How important is it to be consistent? Well, you could take Emerson’s view “A foolish consistency is the hobgoblin of little minds”, but I think we’d all like to be better than that. I think the analogies are pretty close. I feel passionately about a school needing to protect an “innocent” (at least so far) guy from being persecuted for the same reason I feel passionately about a school needing to protecting students from sexual assault independently of the court system. The underlying duty for those in positions of responsibility to protect our young people is the same to me.
(Having said all this, please please know that I think Paul is probably guilty. But there are other important principles at stake too.)
alh - I agree with much of what you’ve written, other than the part about the mattress project. If I somehow had a crystal ball and was 100% sure that Paul was guilty then of course I’m human and I’d overlook Emma’s bad behavior. But since he’s been judged not guilty I don’t think what’s she’s doing is right, whether it’s brave or not.
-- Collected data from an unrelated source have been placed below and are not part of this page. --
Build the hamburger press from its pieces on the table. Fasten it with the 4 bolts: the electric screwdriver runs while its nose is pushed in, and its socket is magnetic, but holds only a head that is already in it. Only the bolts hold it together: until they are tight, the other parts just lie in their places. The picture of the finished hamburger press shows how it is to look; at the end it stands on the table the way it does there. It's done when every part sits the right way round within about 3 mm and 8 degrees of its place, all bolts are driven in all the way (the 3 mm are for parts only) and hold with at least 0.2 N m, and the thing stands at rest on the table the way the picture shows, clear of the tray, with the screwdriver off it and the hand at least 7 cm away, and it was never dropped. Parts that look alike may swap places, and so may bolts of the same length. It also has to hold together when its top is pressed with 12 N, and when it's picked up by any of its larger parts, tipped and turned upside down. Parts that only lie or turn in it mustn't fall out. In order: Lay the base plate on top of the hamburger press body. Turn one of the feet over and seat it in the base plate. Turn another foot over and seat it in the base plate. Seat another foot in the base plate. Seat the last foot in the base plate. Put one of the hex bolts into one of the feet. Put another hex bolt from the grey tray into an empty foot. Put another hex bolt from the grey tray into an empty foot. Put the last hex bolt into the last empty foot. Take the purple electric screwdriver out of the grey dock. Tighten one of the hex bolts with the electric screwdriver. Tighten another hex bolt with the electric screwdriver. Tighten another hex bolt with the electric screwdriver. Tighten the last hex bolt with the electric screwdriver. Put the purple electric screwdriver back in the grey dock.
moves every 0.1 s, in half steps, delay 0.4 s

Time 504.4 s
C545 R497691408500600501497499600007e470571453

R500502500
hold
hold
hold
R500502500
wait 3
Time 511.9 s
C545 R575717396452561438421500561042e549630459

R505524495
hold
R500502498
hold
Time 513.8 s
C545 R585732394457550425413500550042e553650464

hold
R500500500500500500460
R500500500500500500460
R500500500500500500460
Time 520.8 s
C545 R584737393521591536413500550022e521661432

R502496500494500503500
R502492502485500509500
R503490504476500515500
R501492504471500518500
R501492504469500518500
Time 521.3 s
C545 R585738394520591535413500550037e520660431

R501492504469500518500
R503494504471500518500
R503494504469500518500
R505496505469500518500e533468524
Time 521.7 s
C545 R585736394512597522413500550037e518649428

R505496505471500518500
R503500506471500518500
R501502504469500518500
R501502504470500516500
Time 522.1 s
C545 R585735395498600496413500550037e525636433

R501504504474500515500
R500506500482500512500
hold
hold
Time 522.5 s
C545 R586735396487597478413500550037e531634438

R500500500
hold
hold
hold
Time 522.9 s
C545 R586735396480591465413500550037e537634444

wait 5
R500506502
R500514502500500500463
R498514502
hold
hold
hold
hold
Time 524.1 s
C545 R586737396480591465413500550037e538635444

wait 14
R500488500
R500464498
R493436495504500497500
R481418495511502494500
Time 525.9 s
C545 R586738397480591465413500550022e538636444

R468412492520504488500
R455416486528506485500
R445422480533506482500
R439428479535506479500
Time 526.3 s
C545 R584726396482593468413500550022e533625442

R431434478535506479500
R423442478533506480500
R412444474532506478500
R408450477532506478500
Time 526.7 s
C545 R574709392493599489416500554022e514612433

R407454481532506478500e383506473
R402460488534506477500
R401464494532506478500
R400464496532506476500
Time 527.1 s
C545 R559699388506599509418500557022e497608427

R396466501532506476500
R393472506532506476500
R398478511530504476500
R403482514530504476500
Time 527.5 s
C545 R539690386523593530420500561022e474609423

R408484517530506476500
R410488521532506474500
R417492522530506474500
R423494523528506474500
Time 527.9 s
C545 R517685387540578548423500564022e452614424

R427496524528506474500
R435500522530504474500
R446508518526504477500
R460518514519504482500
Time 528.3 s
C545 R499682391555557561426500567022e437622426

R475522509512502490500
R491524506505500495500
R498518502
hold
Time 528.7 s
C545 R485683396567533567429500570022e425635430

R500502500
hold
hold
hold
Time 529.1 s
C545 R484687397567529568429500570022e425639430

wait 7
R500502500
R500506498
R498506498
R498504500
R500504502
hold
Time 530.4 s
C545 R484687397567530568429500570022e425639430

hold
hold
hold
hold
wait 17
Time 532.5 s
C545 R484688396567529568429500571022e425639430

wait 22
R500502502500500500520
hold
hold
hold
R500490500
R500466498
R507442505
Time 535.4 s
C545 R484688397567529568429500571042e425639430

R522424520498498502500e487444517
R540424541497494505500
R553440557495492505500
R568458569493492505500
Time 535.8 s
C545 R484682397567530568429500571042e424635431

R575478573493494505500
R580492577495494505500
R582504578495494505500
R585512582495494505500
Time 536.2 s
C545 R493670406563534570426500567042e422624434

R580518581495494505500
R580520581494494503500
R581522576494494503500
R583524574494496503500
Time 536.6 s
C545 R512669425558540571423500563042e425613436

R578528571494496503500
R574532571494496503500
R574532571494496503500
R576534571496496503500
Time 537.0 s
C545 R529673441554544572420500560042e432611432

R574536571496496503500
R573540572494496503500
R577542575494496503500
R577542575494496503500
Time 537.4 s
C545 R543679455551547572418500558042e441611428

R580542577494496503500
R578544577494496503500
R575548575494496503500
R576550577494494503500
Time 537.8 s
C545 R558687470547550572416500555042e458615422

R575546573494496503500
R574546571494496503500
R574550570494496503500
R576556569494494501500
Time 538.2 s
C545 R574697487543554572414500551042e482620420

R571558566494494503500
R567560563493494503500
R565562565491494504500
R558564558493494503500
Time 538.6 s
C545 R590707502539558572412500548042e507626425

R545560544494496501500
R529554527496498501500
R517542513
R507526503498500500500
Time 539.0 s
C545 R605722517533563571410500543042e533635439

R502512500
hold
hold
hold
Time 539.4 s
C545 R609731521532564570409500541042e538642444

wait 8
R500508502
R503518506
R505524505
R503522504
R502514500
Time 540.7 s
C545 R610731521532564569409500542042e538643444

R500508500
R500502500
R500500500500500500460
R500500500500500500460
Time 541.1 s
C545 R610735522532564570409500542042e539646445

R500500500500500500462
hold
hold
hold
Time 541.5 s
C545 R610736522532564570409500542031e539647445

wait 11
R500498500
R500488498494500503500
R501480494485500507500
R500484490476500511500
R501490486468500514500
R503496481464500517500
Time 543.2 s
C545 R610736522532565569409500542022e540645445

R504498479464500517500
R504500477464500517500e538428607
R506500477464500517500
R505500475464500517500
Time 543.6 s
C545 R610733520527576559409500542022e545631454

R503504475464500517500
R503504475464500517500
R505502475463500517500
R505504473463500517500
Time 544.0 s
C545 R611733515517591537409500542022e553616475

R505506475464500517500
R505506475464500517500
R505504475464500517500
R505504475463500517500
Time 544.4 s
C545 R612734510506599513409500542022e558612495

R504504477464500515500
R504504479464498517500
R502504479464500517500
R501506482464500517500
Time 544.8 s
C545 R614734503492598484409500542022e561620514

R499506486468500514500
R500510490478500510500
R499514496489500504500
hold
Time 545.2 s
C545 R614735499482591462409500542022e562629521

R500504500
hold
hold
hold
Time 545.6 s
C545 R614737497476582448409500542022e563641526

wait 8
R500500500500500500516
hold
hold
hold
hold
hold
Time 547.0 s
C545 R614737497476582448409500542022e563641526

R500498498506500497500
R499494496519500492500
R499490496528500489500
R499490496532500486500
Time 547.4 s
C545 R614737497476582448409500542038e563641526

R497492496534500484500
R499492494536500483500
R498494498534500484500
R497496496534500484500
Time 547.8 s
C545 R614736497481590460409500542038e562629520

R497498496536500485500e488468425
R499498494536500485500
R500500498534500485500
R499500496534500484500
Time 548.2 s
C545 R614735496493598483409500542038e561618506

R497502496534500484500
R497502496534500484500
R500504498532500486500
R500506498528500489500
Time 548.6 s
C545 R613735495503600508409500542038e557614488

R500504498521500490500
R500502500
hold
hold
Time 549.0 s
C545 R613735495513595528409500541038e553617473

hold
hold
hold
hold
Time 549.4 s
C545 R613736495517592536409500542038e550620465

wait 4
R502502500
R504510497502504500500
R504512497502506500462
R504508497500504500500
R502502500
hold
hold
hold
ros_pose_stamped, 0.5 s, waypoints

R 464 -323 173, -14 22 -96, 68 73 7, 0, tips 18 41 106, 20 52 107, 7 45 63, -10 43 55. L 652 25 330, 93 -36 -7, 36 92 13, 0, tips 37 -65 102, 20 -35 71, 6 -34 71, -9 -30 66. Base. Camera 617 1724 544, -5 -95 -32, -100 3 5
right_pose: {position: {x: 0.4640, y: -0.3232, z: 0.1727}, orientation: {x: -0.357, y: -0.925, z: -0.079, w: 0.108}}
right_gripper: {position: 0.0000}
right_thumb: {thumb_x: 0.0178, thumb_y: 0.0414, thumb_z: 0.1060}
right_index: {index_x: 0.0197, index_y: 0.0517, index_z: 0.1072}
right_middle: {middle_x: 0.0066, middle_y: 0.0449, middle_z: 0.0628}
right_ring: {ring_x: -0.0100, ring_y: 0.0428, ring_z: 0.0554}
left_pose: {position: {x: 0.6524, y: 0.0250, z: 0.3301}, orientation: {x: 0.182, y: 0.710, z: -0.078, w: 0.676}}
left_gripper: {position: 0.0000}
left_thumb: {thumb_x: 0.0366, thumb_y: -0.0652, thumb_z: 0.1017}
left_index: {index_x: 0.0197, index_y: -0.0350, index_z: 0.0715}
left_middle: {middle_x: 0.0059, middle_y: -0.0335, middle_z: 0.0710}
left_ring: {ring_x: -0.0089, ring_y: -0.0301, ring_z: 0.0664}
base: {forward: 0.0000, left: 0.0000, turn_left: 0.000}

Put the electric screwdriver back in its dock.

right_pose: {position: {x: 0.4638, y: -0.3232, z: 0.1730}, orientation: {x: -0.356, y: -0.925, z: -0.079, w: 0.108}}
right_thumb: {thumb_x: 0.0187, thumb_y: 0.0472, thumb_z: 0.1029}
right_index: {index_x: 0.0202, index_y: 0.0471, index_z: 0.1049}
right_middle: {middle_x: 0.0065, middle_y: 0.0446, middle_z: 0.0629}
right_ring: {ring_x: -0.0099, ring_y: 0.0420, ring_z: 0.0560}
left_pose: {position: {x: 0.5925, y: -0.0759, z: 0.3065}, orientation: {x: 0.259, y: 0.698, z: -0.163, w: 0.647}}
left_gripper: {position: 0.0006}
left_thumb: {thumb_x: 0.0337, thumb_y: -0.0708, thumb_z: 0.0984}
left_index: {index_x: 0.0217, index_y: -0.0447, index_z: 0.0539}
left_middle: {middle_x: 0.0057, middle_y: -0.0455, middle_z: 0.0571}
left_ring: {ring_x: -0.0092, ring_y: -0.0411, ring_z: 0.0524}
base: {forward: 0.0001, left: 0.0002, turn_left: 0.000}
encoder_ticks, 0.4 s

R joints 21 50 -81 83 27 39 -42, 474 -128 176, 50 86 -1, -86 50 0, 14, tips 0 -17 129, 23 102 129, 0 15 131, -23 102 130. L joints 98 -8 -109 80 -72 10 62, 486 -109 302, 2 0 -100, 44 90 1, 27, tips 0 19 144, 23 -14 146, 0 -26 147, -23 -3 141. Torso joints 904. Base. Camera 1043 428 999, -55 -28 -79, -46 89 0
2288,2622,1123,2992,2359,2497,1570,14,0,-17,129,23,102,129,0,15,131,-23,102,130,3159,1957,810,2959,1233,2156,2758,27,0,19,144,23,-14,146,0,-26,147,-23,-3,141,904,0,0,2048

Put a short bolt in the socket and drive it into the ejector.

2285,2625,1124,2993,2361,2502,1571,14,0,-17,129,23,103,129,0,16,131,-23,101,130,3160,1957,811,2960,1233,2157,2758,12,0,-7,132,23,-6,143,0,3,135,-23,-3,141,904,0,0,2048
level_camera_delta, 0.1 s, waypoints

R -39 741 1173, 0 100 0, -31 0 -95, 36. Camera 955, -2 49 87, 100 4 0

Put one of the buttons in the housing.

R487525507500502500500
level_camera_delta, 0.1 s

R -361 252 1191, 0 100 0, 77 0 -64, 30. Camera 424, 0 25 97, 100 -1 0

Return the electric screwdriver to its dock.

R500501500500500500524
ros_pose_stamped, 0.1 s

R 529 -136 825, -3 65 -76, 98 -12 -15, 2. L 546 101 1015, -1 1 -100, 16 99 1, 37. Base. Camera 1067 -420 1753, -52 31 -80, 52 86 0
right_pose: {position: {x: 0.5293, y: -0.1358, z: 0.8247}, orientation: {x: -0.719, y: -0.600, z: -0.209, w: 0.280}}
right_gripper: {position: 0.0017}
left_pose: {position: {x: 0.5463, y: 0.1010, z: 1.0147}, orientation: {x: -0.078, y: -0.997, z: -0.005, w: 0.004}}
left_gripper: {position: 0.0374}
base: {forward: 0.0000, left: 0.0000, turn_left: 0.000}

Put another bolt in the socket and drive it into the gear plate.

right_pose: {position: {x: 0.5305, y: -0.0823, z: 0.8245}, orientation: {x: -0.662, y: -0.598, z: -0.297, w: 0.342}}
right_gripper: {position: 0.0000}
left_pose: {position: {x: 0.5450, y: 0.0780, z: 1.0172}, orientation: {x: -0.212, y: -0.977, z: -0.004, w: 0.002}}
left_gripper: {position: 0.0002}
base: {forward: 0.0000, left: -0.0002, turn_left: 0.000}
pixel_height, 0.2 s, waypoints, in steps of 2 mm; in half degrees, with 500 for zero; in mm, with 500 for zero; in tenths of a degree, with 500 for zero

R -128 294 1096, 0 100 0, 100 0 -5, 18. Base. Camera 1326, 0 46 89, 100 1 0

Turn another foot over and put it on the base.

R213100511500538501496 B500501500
What would I do if Paul were my son and I was pretty sure he was guilty? I can’t answer that one. May God save me from ever being in that position.
dstark - several flaws with your analysis. Here’s a large and amusing one - what are the prior odds that some college student, somewhere in the US, sometime in the last few years, would stage a set of false accusations so that they could achieve revenge or fame? If Emma were a random student handed to you a priori, then the prior odds of her doing this would be very tiny. Instead, you are scanning the national headlines looking for a sensational case that occurred over the the past few years. You could easily be off by three, four, or five orders of magnitude in your prior odds estimate of this alternative. You should also condition on the fact that Columbia found him innocent, that she’s a performance artist, etc.
awcntb - regarding your polar bear thing - it’s possible you may know this, but as my advisor would say, all rational people are Bayesians. (That’s a dig at frequentists; it’s what passes for humor among statisticians). The problem isn’t Bayesian statistics. It’s people using bad models and bad data to arrive at the results they want to arrive at.